“Pick up the gun and kill him, Grandma!”
TL:DR: VR experiences- when designed optimally- are a natural extension to the human experience because they build on our knowledge of the real world. That’s why VR is indeed The Next Big Thing. VR will be applied to games, military, education, film and more in the coming years.
It’s Thanksgiving today. I brought my laptop and VR headset over to my uncle’s house to let my relatives try out VR. Between my mother, brother, cousins, aunts and uncles, they all had a blast shooting rogue robots in Robo Recall. Some of them had minor experience with video games or none at all, yet they all understood how the real world operated, thus they mostly knew how the game operated.
See something you want? Pick it up. Enemy running at you? Shoot him or grab him. Want to open the drawer? Just open the damned drawer. You don’t need to press X to “use” an object or Y to duck- just do it.
Even though my aunt probably touched a video game only a handful of times in her life, she utterly dominated the target practice in Robo Recall, landing perfect shots every time. Probably because she’s been to a real gun range before.
Here are some common talking points regarding the state of VR, along with my current outlook on each topic:
- “You might get motion sickness.”
It’s true that your stomach might start to churn if you’re flipping, flying and rolling around in VR. Developers are getting better at understanding why that happens and how to mitigate it. Games are often categorized and reviewed based on their comfort level, so the community helps shine light on problematic VR software.
- “You become isolated from others.”
That was true in the early stages of VR, but we’re starting to see VR games with online multiplayer as well as asymetrical local multiplayer (where one person wears the headset and others contribute to the game alternatively). But even with plain ol’ singleplayer VR, you can see through the eyes of the player on the monitor/TV and it’s hilarious watching your friends and family experience fear, excitement and alertness in ways they normally wouldn’t. Commotion makes nearby spectators curious to try VR for themselves.
- “It’s very demanding on hardware.”
Yes, it is. Normally, games render to a single screen. VR requires rendering once for each eye, which- at 1080p per eye- doubles the amount of work required, compared to a standard game. Additionally, it is recommended to keep performance in the 90fps range, which is not easy at such a high resolution. But we’re seeing phones tote 4GB+ of memory with quad-core CPUs and increasingly powerful GPUs. For most tasks, that would be utter overkill, but in the context of VR, it’s the tip of the iceberg. Phone manufactures are seemingly gearing up for VR-level performance.

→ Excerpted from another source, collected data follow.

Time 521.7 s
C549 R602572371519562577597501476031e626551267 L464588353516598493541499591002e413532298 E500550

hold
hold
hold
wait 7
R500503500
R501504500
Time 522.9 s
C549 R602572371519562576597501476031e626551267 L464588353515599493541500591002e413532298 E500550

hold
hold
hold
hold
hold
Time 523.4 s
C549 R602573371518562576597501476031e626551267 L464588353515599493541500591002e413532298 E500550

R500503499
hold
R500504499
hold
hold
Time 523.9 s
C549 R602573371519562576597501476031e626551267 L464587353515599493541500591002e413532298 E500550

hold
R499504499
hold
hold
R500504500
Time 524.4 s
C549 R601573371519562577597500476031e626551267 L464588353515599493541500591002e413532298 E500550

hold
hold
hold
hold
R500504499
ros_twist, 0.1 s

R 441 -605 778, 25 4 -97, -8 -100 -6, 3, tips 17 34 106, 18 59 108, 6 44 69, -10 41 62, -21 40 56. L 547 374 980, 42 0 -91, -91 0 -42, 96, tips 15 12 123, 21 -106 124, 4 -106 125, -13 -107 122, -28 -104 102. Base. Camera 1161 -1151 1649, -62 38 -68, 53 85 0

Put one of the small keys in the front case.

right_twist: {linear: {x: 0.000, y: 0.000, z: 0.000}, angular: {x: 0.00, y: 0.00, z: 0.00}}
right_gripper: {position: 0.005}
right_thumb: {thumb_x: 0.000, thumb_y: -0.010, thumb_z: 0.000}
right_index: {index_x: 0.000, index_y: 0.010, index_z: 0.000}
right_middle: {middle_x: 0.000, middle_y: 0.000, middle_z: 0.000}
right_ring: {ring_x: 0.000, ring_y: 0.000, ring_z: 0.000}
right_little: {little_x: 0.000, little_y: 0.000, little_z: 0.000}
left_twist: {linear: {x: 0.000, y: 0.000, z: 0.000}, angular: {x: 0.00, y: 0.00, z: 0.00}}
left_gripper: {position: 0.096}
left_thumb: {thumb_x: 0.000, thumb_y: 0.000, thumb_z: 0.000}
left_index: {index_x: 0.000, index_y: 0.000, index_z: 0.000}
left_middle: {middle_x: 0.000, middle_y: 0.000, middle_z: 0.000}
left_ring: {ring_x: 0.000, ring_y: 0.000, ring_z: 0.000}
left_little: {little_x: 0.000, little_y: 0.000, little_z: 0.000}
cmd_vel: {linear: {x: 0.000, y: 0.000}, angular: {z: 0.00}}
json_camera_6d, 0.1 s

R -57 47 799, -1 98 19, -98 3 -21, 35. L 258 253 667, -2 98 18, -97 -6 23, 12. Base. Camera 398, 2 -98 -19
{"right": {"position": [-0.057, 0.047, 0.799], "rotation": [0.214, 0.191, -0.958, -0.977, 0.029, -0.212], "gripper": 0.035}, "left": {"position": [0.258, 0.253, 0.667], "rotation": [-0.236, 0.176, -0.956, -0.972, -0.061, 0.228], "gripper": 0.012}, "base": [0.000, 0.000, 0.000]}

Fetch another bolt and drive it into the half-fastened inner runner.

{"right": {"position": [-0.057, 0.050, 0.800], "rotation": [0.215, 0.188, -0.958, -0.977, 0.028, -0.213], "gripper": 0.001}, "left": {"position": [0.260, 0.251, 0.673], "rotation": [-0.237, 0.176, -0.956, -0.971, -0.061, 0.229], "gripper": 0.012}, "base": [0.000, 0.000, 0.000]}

And the console manufactures are pushing for 4K not only because it looks nicer on the TV, but because it unlocks the potential for smooth VR experiences.
- “Not everyone has physical space to move around.”
This is a new challenge for game developers. Firstly- moving around in VR is something that must be handled with care, or else the player will get motion sickness. As a result, most games are designed for you to be either sitting down or standing up in a stationary area. Either way- in order to move around the VR environment- you’d usually teleport from spot to spot and use the controller to adjust your orientation. For shooter games, standing definitely enhances the experience. For vehicular games, sitting is perfect and it’s natural to use an interface (steering wheel/gamepad) to control movement. If you don’t have space to stand and move within a 3-foot radius, then you won’t be able to take full advantage of what VR has to offer, but there’s no shortage of sit-down experiences.
- “The wires get in the way”
Nah, they don’t. They’re really really long and the Rift lets you draw out your personally designated boundary so that if you step outside of it, you see a virtual representation of it in the game. This helps prevent you from smacking the wall and stops you from backing too far from the machine and yanking out the cables.
- “It’s just a gimmick and won’t be used for serious stuff.”
That’s dead wrong. We’ve been able to render virtual worlds for over 2 decades now, but seeing everything on a flat screen while using a mouse/keyboard/gamepad as an input device doesn’t feel very immersive. When you fill your whole peripheral vision with the virtual world and use motion controllers to track your hand positions, then everything becomes natural and there’s no need to memorize key bindings or gamepad controls. The experiences and muscle memory can transfer directly to and from the real world.
What that means is that just about anyone can hop into a VR headset and use the motion controls to shoot enemies, fly planes, drive cars or climb mountains. The natural instincts start to kick in and the experience is much more natural than non-VR experiences.
I imagine that VR simulations will become a Goliath of an industry as we train civilians to do higher skilled jobs. Military will adopt it to reconstruct the real world in VR and navigate it for intel. The film industry will adopt it in order to traverse a CGI scene and find the perfect camera angle. General education will adopt it in order to visualize mathematical concepts and illustrate real-world applications for each lesson.
VR will push society into the next age of enlightenment.